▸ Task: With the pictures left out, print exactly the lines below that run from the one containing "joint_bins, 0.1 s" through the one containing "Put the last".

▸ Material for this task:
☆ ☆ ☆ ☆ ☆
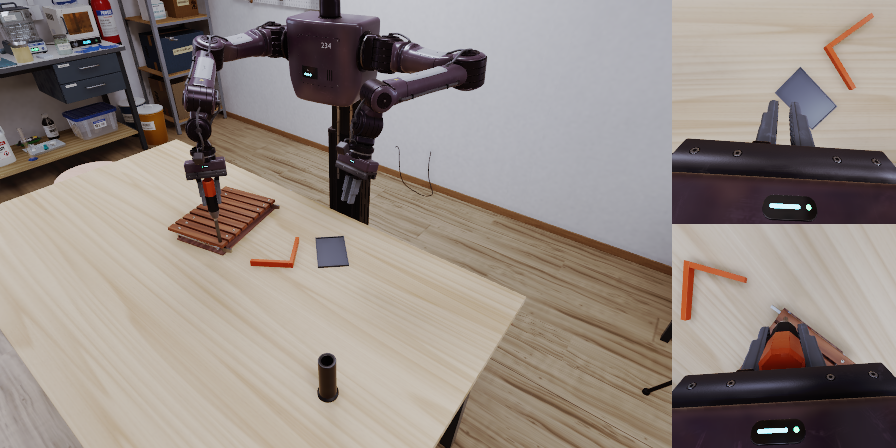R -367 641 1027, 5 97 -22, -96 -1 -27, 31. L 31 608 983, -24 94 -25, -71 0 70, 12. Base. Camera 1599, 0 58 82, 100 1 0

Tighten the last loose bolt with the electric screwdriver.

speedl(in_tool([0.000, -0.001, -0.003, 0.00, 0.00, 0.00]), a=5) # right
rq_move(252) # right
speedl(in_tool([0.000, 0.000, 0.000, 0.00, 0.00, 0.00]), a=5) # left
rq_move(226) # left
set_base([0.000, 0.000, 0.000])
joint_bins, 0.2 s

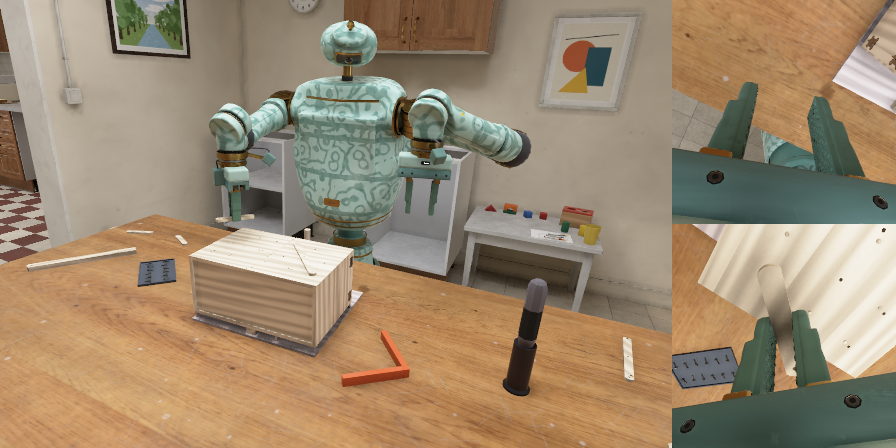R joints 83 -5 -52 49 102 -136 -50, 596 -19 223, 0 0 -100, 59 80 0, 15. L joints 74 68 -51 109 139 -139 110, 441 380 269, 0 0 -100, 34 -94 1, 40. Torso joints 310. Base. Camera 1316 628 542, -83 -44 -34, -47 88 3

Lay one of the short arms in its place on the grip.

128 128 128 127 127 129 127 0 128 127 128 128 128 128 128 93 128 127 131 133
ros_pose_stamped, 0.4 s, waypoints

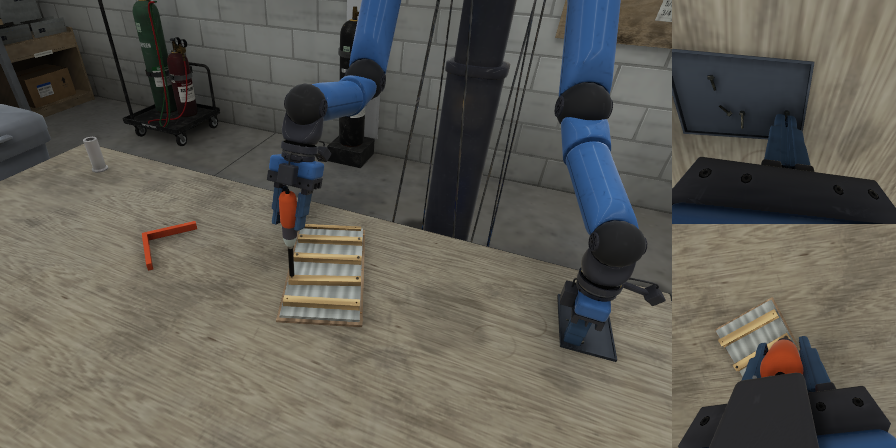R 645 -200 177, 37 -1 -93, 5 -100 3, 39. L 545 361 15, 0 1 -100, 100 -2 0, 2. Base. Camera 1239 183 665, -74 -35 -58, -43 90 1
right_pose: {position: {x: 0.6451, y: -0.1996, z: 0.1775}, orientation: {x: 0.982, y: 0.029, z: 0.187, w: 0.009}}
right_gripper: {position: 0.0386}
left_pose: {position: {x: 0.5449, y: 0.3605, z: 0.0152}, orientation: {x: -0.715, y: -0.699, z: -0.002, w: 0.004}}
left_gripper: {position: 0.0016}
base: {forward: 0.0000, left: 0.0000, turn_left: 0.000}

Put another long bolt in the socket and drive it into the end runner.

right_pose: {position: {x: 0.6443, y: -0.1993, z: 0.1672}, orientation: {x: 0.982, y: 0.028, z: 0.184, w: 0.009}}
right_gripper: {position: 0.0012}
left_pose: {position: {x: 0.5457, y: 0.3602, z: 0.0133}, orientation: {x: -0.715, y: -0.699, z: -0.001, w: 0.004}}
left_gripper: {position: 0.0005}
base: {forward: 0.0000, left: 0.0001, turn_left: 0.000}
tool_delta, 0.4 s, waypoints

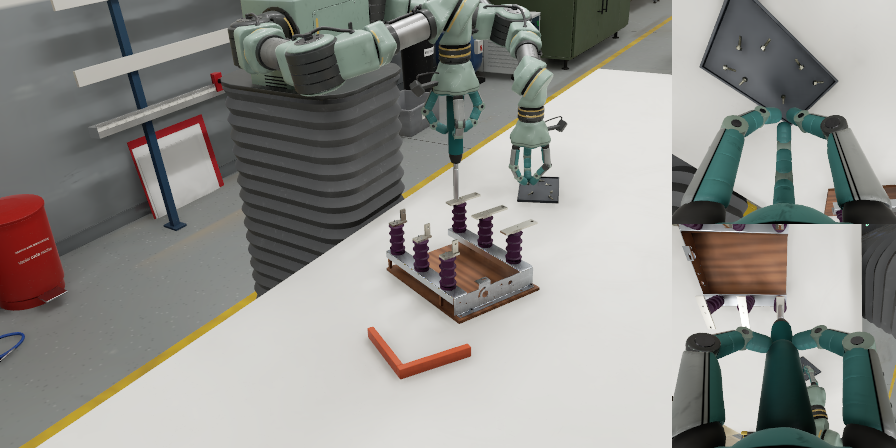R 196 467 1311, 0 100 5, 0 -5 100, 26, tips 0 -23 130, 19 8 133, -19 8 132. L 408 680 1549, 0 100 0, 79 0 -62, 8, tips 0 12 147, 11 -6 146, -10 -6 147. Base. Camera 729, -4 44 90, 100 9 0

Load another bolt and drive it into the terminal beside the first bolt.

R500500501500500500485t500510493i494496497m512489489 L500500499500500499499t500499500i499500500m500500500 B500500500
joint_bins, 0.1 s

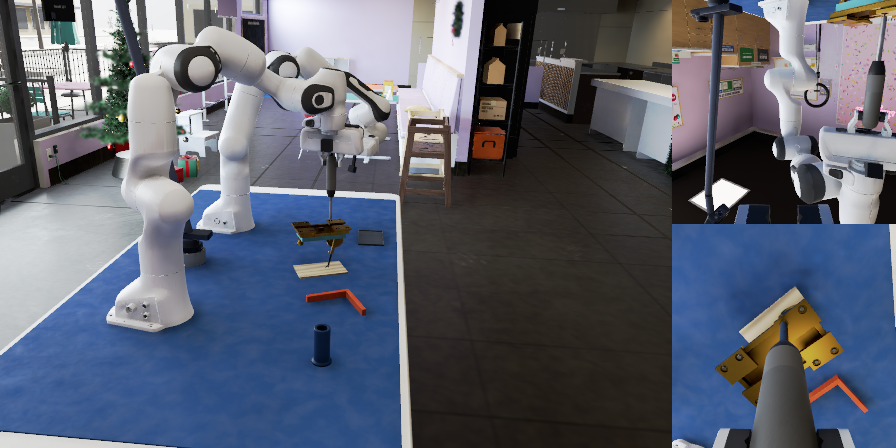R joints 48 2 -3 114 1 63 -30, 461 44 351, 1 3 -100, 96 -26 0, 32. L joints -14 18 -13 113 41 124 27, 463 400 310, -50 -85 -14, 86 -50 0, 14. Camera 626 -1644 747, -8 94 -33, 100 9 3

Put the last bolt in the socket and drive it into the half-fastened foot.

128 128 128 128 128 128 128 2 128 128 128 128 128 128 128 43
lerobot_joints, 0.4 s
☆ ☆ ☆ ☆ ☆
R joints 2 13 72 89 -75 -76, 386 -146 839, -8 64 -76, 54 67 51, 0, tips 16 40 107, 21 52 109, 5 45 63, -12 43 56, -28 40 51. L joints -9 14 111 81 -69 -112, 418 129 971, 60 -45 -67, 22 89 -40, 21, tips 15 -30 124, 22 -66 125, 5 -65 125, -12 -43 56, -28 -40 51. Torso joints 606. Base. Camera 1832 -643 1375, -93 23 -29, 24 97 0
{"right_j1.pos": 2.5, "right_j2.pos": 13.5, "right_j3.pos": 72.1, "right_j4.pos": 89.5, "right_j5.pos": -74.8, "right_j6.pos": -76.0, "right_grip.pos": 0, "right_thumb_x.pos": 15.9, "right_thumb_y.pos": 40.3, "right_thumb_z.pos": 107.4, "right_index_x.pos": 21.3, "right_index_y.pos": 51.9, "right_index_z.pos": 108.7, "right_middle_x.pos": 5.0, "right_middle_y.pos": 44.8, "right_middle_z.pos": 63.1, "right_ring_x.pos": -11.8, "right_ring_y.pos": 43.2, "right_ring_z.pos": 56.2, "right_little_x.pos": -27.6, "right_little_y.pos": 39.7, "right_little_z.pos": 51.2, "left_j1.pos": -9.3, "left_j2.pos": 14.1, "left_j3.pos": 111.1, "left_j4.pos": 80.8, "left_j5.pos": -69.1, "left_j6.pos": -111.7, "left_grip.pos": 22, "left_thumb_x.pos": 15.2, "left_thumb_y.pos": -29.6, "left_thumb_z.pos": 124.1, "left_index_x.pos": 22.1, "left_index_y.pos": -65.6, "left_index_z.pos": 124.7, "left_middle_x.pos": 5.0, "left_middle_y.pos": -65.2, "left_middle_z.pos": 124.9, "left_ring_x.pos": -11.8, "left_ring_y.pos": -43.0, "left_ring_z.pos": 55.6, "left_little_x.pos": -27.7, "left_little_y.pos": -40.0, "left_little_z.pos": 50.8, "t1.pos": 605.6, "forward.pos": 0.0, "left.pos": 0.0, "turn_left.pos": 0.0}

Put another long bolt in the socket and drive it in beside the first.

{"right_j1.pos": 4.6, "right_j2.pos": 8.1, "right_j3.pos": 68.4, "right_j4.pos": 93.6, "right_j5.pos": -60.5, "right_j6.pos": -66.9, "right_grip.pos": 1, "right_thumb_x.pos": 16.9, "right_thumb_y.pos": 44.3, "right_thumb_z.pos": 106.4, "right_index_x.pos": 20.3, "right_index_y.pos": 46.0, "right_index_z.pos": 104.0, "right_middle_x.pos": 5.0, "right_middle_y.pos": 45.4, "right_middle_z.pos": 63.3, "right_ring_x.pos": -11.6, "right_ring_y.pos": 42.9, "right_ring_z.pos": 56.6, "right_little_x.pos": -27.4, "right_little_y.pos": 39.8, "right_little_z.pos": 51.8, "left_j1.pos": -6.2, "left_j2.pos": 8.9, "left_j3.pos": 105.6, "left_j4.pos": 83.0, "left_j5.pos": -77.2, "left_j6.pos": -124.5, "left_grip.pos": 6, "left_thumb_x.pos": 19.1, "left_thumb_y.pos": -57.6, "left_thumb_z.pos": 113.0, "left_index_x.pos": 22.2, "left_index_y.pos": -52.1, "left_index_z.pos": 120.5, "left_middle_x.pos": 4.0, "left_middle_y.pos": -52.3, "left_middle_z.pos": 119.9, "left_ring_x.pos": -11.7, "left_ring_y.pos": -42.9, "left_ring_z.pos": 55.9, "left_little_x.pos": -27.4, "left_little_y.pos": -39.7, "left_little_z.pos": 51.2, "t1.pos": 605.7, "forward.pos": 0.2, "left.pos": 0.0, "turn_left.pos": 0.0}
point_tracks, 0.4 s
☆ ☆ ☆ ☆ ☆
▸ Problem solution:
joint_bins, 0.1 s

R joints 48 2 -3 114 1 63 -30, 461 44 351, 1 3 -100, 96 -26 0, 32. L joints -14 18 -13 113 41 124 27, 463 400 310, -50 -85 -14, 86 -50 0, 14. Camera 626 -1644 747, -8 94 -33, 100 9 3

Put the last bolt in the socket and drive it into the half-fastened foot.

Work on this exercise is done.